Тут все само так и просится на пародию. Но вот стихотворение «В голубом доме». Так называемое «серьезное», «без интима». Правильное стихотворение. Но, может быть, слишком правильное? Гладкое, как лист бумаги, на котором оно написано? Все здесь есть: актуальная тема, удовлетворительная образность, пафосный вывод. Но – длинно, в лоб, «местно». Такой стих пошел бы, пожалуй, с точным адресом. А на поэтическое открытие весу не хватает.
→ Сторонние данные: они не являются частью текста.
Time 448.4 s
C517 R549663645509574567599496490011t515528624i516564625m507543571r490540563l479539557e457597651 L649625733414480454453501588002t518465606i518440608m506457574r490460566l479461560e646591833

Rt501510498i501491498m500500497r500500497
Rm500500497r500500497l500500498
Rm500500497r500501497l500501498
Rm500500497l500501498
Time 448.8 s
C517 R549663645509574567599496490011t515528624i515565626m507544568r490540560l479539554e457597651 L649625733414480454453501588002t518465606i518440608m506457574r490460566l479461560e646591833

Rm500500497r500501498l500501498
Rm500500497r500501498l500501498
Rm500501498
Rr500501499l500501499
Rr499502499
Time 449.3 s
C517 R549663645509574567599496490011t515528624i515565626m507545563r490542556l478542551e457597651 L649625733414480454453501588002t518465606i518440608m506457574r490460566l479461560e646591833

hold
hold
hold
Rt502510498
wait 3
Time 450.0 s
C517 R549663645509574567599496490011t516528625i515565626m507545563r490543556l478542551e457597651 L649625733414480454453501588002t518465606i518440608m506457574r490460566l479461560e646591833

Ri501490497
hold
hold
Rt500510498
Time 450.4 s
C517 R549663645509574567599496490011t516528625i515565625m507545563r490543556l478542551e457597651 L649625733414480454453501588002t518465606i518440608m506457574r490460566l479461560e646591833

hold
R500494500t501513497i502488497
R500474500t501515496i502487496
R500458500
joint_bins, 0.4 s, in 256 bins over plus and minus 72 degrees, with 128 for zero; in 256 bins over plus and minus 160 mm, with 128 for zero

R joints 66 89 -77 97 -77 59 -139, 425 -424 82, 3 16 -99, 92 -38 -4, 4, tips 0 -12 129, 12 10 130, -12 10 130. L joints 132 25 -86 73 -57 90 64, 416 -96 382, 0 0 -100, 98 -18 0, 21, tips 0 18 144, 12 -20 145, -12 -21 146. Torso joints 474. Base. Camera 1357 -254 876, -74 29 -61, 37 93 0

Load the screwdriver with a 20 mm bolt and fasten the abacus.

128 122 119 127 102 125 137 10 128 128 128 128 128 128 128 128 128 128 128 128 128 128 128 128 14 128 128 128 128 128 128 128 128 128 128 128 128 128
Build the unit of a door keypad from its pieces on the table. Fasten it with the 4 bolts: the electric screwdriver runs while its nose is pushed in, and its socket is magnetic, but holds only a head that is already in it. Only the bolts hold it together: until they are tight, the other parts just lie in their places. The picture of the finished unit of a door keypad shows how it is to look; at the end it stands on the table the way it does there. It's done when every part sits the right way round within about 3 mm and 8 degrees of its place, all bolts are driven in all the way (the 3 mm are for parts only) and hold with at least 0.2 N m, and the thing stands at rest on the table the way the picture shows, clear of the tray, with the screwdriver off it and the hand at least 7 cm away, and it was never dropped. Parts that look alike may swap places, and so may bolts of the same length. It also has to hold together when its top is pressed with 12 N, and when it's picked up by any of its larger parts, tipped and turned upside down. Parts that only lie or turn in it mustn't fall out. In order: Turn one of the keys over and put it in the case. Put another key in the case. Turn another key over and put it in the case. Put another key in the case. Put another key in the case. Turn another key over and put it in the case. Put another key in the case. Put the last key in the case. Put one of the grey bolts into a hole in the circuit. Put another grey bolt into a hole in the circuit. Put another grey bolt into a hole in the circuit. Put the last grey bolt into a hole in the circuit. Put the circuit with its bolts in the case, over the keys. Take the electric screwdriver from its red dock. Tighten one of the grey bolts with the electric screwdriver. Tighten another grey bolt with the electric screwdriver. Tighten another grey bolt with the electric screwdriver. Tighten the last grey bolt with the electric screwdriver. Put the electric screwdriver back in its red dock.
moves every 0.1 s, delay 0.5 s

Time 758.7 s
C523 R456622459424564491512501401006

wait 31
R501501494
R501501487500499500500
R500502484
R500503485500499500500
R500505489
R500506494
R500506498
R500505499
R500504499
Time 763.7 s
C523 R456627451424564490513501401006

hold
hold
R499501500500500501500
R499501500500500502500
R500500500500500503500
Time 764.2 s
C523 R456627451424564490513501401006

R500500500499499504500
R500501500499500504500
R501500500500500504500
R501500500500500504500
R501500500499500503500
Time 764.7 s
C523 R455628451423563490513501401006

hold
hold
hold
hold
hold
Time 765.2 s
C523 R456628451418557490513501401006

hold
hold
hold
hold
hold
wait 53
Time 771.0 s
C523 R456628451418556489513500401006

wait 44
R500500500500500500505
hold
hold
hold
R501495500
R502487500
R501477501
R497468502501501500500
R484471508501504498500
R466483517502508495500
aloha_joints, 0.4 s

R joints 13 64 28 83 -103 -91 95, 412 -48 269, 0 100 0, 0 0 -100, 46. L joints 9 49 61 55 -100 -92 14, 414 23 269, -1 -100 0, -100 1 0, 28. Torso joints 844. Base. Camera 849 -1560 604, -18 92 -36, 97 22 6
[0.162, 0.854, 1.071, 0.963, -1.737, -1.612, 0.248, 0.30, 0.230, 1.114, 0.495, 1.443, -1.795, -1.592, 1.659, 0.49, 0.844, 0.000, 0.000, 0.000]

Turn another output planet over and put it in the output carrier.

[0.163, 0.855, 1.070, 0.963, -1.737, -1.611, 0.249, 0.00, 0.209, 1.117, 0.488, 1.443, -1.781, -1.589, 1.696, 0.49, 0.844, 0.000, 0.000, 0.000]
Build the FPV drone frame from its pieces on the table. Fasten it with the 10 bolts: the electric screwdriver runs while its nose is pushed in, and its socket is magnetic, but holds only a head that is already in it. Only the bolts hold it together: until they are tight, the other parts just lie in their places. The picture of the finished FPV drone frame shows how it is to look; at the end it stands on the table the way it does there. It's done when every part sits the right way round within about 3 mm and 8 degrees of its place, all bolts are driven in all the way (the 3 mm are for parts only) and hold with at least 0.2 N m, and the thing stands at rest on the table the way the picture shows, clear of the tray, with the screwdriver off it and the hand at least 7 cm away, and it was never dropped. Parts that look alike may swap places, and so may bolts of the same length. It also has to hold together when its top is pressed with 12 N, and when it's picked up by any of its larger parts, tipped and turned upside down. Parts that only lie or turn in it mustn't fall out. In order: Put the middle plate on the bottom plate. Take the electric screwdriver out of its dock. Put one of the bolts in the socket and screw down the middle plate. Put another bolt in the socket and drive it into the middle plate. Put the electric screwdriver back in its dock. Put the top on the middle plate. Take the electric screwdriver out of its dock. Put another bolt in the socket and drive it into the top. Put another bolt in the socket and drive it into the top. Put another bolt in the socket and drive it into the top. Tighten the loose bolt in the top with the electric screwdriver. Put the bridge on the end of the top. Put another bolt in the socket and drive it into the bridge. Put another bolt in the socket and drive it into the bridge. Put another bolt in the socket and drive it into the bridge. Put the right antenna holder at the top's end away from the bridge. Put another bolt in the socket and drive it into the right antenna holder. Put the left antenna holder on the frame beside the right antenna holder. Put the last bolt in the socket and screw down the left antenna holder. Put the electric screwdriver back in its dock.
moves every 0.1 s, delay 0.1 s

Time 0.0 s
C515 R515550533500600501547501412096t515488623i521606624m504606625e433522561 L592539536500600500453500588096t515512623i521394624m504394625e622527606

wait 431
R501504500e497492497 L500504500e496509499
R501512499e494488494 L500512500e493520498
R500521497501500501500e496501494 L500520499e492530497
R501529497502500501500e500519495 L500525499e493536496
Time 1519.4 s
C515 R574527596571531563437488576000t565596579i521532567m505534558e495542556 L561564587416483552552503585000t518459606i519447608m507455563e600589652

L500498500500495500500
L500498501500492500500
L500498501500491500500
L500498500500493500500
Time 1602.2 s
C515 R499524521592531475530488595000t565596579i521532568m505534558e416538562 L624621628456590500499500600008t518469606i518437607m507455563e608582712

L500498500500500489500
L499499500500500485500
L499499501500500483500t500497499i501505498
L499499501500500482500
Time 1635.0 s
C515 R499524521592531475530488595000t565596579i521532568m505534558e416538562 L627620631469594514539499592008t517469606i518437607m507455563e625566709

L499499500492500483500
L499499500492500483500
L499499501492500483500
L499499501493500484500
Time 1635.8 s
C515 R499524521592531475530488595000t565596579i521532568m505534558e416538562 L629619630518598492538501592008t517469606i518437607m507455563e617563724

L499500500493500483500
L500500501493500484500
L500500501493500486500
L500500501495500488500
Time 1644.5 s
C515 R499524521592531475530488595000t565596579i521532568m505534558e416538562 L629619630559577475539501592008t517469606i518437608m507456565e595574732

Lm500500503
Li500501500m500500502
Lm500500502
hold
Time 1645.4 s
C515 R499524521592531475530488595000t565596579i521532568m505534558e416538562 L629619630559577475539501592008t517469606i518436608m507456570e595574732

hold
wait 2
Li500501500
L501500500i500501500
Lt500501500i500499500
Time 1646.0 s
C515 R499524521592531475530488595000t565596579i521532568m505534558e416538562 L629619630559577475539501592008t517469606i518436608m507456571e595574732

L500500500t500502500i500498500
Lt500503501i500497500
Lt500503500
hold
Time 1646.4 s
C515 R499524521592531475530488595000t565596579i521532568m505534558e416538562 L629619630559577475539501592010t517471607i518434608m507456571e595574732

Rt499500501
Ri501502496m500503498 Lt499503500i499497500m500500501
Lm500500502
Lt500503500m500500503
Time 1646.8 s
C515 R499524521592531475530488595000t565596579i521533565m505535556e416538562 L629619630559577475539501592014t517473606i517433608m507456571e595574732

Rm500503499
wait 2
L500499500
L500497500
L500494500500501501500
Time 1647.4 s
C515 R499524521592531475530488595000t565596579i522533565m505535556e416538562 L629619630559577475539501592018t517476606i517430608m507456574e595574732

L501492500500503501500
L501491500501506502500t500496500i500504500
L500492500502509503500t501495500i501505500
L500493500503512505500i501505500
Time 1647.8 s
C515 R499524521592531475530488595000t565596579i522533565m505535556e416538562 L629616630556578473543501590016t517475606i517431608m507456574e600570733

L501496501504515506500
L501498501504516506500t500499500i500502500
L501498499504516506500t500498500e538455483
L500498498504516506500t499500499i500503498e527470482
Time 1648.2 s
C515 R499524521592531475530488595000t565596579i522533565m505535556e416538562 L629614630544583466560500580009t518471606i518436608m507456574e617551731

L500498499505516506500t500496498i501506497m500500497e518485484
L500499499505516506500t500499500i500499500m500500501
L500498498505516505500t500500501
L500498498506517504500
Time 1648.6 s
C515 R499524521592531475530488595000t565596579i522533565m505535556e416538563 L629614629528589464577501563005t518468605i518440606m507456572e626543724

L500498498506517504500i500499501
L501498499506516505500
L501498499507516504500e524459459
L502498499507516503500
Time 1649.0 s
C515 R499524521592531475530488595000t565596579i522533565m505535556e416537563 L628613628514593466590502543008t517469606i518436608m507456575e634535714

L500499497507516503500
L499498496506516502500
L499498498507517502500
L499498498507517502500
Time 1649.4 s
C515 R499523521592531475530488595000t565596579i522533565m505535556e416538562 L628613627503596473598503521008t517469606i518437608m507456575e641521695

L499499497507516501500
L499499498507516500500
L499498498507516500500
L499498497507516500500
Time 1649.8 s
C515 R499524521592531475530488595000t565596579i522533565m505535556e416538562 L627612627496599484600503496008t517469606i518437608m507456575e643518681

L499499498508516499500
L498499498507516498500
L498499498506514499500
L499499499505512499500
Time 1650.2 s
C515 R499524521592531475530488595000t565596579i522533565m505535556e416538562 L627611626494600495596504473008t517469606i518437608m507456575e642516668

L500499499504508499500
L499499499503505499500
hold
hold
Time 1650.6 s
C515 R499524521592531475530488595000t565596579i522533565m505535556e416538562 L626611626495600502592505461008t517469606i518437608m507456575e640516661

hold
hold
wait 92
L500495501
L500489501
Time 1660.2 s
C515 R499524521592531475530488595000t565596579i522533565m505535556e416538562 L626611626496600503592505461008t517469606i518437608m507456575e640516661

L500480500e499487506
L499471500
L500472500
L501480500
Или другой стих: «Я будто воин в выкованном панцире». Смешно упрекать поэта за нескромность, как это делают некоторые читатели: почему Коротаева хулить, а Маяковского за то же самое – нет? Но побудительный источник упреков понятен: воинственное заявление – не Коротаева, а любого поэта вообще, концовка «картинно в воздухе Повисла». Зачем же мечи ломать?
У В. Коротаева – завидный поэтический дар: поэт рвется в гущу жизни, берется, засучив рукава переделывать мир: уничтожать все, что мешает жить советскому человеку и что под силу уничтожать В. Коротаеву, утверждать коммунистическое отношение между людьми. Его поэтический костюм – не чистоплюйские брючки в дудочку и не вымазанная красками вельветка, а рабочий комбинезон. Обидно, если человек в рабочем комбинезоне вдруг начинает строить не огромные корпуса, а спичечные домики.
Любопытно, что опубликованные в «Дискуссионном клубе» стихи вызвали у читателя тревогу, чтобы не пошли поэты по пути, который «протоптанней и легче» (№104, письмо В. Баскакова). Не случайная тревога.
Повторим: читатель требует, чтобы поэт пел только своим голосом, шел только по своему пути. И еще: шел, а не заплетался ногами за камешки. А в стихах Чулкова и Коротаева проскальзывает тенденция пойти на компромиссы – тематические и чаще – формальные. Можно привести много примеров небрежности, недостаточной работы над словом, над темой. Хочется, чтобы поэты учли это мнение своих читателей.
Мы верим в Б. Чулкова и В. Коротаева, верим в их большое поэтическое будущее, в их большую талантливость. Эту веру читателей молодые поэты должны оправдать.